Вопрос был, что называется, «интересный». До ее явления я планировал сначала посетить дом Поэта, а после этого тихонько удалиться в далекую провинцию, в город Загорск, где, цитируя поэта Иосифа Бродского: «и от Цезаря далеко, и от вьюги… лебезить не нужно, трусить, торопиться», и там переждать пик активности розысков. Однако, предполагаемая засада и состояние дорог кардинально нарушили все планы.
— Может быть, поищем какой-нибудь пансионат или гостиницу? — не очень уверенно предложил я.
— Опять пансионат! — возмутилась Ольга. — Тебе что, того раза было мало?
— Давайте все-таки сначала проверим тот дом, а потом поедем ко мне на дачу, — неожиданно предложил Гутмахер.
— Ничего не получится, в доме нас ждет засада, — сказал я и передал ему рассказ Ольги о ее последних подвигах и агентурных открытиях.
— Ну, такую засаду убрать несложно, — задумчиво сказал Аарон Моисеевич. — Позвоните вашему знакомому и скажите, что знаете, что вас там ждут. А пока поехали ко мне. Дачка у меня зимняя, там есть банька, да и ехать отсюда недалеко.
— Ой, хочу на дачу! — завизжала девушка. — Хочу в баньку!
— А мы сможем туда добраться по такому снегу? — засомневался я в возможностях нашего «Москвича».
— Наверное, сможем. Впрочем, что мы теряем, — сказал Гутмахер.
— Тем более, что едем на «Москвиче», — не без сарказма подытожил я разговор. — Ладно, только я сначала позвоню! Давайте ваш телефон.
— Звони лучше с моего, — предложила Ольга, у меня в памяти есть все их номера.

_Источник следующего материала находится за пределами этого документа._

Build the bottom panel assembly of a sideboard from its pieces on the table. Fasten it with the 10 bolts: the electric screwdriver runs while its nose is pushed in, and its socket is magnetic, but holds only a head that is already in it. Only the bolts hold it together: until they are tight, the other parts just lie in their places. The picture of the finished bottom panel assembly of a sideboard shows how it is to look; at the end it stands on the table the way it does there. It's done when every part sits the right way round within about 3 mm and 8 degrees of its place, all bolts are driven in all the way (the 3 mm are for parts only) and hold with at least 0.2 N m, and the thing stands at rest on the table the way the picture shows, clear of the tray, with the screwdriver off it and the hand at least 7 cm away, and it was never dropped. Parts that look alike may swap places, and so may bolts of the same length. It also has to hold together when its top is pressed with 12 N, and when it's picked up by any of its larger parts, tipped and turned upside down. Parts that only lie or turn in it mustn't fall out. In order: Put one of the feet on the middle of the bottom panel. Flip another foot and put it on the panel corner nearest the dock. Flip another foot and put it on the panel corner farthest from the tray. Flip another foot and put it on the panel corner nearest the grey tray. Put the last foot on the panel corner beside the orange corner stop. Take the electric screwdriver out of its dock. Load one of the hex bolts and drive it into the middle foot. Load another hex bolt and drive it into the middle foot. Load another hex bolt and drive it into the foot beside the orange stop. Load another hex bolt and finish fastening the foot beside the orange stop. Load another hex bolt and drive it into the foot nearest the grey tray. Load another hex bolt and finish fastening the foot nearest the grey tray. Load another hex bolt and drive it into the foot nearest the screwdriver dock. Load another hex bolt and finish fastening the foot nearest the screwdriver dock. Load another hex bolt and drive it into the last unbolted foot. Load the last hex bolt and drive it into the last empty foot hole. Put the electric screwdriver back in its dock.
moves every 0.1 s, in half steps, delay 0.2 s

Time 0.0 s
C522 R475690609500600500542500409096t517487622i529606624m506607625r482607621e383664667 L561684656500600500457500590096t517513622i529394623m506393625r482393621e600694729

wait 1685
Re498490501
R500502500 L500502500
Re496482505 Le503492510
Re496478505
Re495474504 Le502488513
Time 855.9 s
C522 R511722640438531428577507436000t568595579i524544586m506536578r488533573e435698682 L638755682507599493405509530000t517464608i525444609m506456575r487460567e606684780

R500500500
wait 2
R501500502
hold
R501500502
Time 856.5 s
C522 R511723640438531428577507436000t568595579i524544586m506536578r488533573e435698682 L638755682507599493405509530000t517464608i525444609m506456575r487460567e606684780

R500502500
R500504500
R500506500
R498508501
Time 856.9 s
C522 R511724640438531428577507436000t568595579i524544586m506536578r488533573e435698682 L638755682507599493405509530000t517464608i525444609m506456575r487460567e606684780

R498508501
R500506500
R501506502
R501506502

Сначала я попытался связаться с дачей Круговых. Трубку там никто не взял.
Потом позвонил Андрею. Его телефон оказался недоступен.
— Что они там, все вымерли, — ругнулся я и вызвал самого папеньку.
Он откликнулся тотчас, как будто держал трубку в руке. Он истерично закричал, даже не дав мне представиться.
— Ты, тварь, сволочь! Ты знаешь, что наделала?!
Он решил, что ему звонит Ольга, и так выказывал свое отношение к ее недавнему поступку. Пришлось его разочаровать.
— Здравствуйте, Вениамин Ананьевич, — вежливо поздоровался я, — как поживаете?
— А это ты, — сразу узнал он мой голос. — Хочешь позлорадствовать?
— В каком смысле? — начал говорить я и вспомнил, что у них на даче был пожар. — Вы о пожаре? Надеюсь, все обошлось? Потушили?
— Потушили, только Андрей погиб, — сказал он потухшим голосом.
— То есть как погиб? — невольно воскликнул я. — Вы это серьезно?
— Серьезней не бывает. Вам с той маленькой сучкой теперь не жить. Я не я буду, если вас не достану!
Угроза прозвучала серьезно, но меня заинтересовало другое:
— Как это случилось?
— На него упала горящая балка. Мой сынок, — проскрипел голос безутешного отца, и из его горла вырвалось сдавленное рыдание.
— Вы что, не успели уйти из дома? — спросил я, с трудом представляя, что молодого здорового парня больше нет в живых.
— Нет, он спасал наше имущество. Запомни, Андрей был моим единственным сыном! Ты это понимаешь?!
— Примите мои соболезнования.
— Какие соболезнования, что там случилось? — вцепилась мне в рукав Дубова.